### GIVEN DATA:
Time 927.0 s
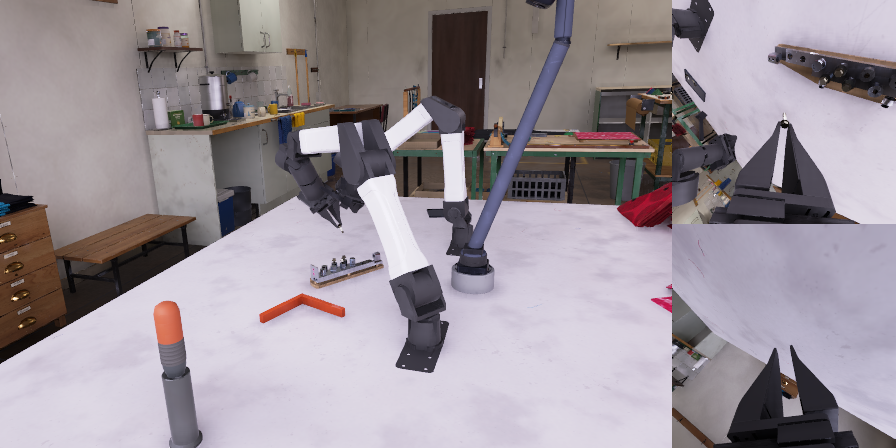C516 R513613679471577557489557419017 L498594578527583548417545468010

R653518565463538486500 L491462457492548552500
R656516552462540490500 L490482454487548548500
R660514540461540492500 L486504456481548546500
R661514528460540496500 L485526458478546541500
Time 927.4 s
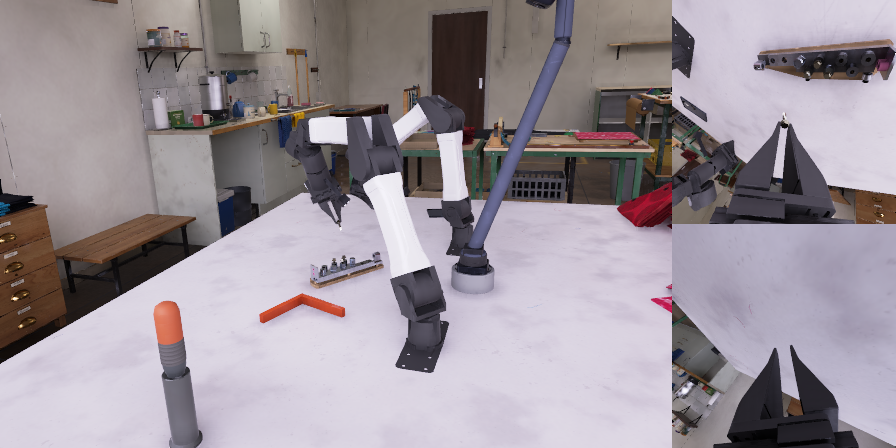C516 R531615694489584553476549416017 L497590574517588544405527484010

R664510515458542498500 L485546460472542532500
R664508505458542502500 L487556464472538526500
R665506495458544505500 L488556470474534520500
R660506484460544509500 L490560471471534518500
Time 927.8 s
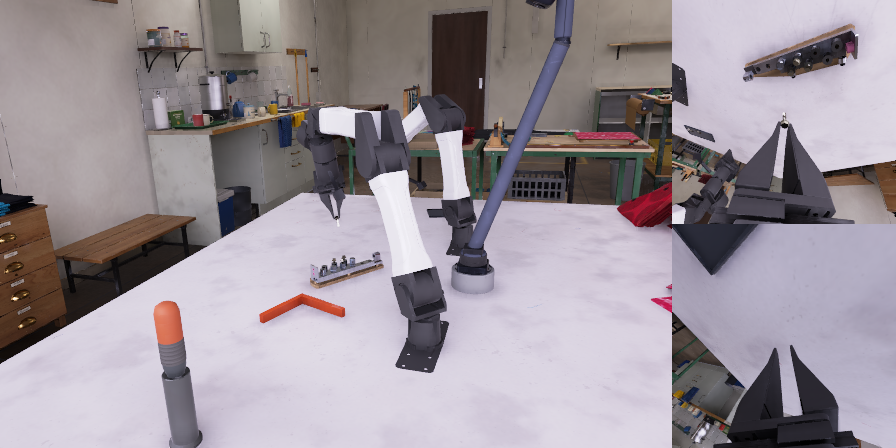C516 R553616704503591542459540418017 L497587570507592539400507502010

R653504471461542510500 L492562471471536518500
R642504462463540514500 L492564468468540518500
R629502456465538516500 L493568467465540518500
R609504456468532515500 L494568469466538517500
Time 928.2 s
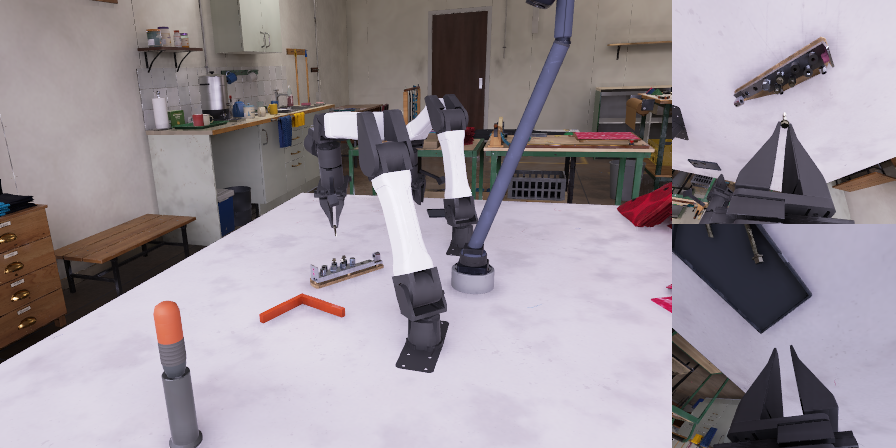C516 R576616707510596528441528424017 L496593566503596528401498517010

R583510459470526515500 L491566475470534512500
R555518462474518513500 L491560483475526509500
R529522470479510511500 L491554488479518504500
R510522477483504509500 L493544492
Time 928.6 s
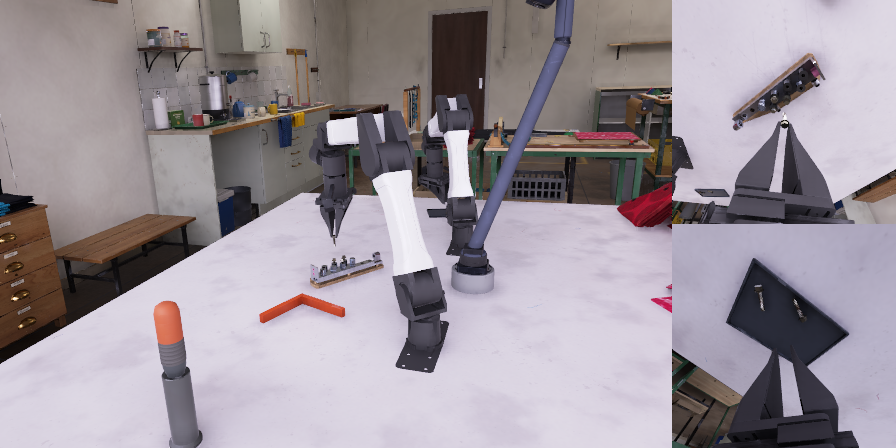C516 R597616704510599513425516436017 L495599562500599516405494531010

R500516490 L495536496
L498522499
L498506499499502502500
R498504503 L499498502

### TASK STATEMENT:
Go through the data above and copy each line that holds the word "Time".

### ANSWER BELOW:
Time 927.0 s
Time 927.4 s
Time 927.8 s
Time 928.2 s
Time 928.6 s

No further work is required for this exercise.